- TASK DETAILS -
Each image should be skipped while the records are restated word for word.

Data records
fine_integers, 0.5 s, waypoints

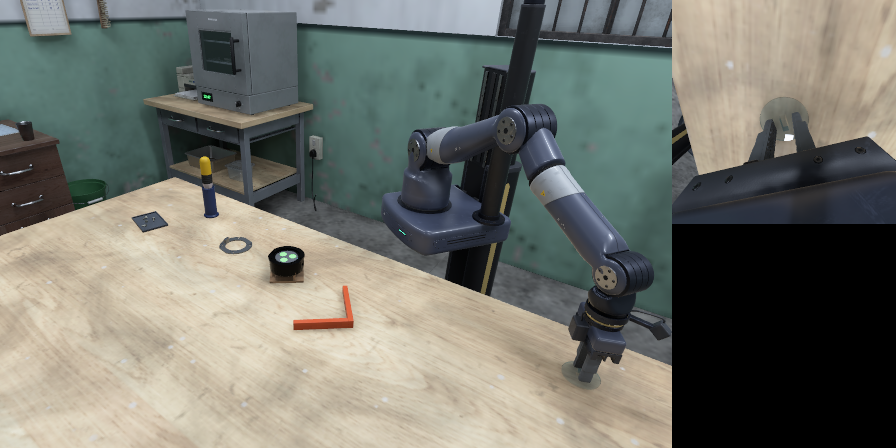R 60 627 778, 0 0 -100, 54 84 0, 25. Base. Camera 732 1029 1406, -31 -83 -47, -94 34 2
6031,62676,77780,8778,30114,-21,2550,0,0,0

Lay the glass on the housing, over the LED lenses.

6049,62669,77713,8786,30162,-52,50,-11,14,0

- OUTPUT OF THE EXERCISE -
fine_integers, 0.5 s, waypoints

R 60 627 778, 0 0 -100, 54 84 0, 25. Base. Camera 732 1029 1406, -31 -83 -47, -94 34 2
6031,62676,77780,8778,30114,-21,2550,0,0,0

Lay the glass on the housing, over the LED lenses.

6049,62669,77713,8786,30162,-52,50,-11,14,0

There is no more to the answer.